Lara gaped at him in surprise. “You want to marry me?”

“I know I don't have much to offer. I don't have steady employment. I don't have a house. But I'd do anything you want. I'll sell the boat and buy a house if you want. I'll find another way to make a living ... just as long as we're together.”

“I don't need a house, Rick. I just need you by my side, forever. I'd live in a tent if it meant I was with you.”

Rick dropped on one knee and took her hands in his. “Then will you marry me, Lara? Will you be my wife and the mother of my children?” His cheeky smile returned. “And my fishing buddy?”

Lara smiled, looking into his glowing dark eyes. “Yes ... yes ... and no,” she said with a joyful laugh.

Rick stood up. “I'll take two out of three,” he said happily and kissed her again. He then picked her up and twirled her around, laughing with pure joy. A second later he groaned in pain.

“What's wrong?” Lara asked, looking at him worriedly.

“I've hurt my arm,” Rick said, holding it up.

Lara looked at the bruises and grazes and gasped. “You were hurt in the city,” she said, thinking the worst.

“No, I got my arm caught under the croc trap. Unfortunately there was a croc in the trap at the time.”

“Oh, Rick!” Lara's eyes widened at the thought of what could've happened. “How did you free yourself?”

“I couldn't. Luckily a fisherman came to my rescue. Actually, you know him. I believe he brought you back from Corroboree billabong with Jiana.”

“Ross Crosby!”

“Is that his name? I didn't ask. After he told me you were alive I couldn't get here quick enough. Unfortunately I ran out of gas a mile from here and had to walk through some rugged vegetation.”
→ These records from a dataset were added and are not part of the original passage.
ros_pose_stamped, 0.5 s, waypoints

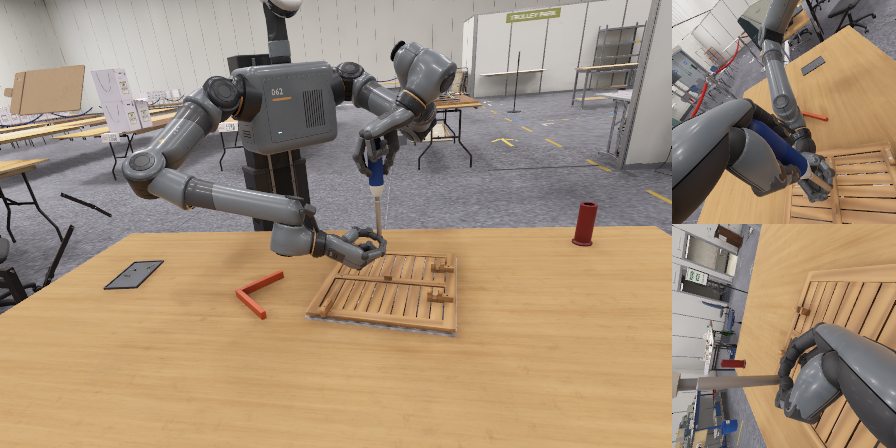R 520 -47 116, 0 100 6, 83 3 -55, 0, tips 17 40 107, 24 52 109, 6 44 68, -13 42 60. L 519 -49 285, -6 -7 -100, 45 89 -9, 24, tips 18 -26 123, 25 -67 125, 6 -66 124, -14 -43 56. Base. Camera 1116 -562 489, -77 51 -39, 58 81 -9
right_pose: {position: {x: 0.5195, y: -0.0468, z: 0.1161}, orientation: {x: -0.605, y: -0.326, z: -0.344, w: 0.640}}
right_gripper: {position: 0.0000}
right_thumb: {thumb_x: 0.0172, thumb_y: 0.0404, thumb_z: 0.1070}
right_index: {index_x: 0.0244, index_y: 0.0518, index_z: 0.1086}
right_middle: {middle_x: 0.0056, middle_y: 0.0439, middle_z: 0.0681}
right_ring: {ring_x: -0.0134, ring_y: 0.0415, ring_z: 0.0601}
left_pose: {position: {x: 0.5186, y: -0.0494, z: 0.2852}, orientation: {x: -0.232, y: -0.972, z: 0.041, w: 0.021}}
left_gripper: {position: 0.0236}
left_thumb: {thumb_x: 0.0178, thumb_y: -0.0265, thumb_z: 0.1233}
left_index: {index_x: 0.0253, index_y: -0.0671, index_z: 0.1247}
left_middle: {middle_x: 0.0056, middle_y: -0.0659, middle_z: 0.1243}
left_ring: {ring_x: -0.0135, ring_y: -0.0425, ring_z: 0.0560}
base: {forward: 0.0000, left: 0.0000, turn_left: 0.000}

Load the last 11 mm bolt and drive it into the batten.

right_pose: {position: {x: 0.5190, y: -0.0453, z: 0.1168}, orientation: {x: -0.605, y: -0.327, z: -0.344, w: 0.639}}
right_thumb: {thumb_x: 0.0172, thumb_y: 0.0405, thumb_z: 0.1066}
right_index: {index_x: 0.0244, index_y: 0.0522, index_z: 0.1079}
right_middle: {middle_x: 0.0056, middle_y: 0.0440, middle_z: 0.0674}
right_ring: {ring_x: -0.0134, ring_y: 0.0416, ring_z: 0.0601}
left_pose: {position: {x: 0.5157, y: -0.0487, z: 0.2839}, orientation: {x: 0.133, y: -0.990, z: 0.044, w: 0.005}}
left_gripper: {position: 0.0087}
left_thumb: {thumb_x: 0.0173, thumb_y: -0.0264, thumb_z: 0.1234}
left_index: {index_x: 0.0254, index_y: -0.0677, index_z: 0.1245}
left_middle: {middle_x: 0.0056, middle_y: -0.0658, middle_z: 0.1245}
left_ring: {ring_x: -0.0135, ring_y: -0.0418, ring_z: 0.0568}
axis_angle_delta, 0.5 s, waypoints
“Ross had extra drums of fuel on his boat,” Lara said, noticing the scratches on his arms.

Rick shook his head in exasperation. “I wasn't thinking straight so I didn't consider my fuel situation. I'd been stuck on the side of the dingy with my arm trapped for nearly an hour when I heard the engine of a boat and called out for help. While Ross was looking for a branch to use as leverage to lift the trap, the very thing I feared most happened.”

“Another croc came along,” Lara said, imagining how terrified Rick must've been.

“Yes. Ross came back just in time to scare it away.”

“It's a wonder he didn't shoot it,” Lara said.

“He wanted to. He fired a shot near it, to frighten it back into the billabong. He wanted to shoot the croc in the trap, too, but I convinced him to let it live. He thought I was crazy. It was then he mentioned saving you from a croc. He thought it was strange that you'd been dismayed that he killed the croc about to attack you.”

“Once upon a time I wouldn't have thought about it, but since I met you I feel differently about killing crocodiles. I've come to respect them, but they're still quite terrifying.”

“I'm glad you feel that way,” Rick said smiling at her. Then his expression became serious. “I can't believe you fell asleep on the bank of the billabong.”

“I can't believe it, either. I was just so exhausted. I sat down to rest but I didn't intend to fall asleep. Jiana and I had walked from the Arnhem Highway.”

“You're here now, and I'm not going to let anything happen to my future wife.” He held her tightly again.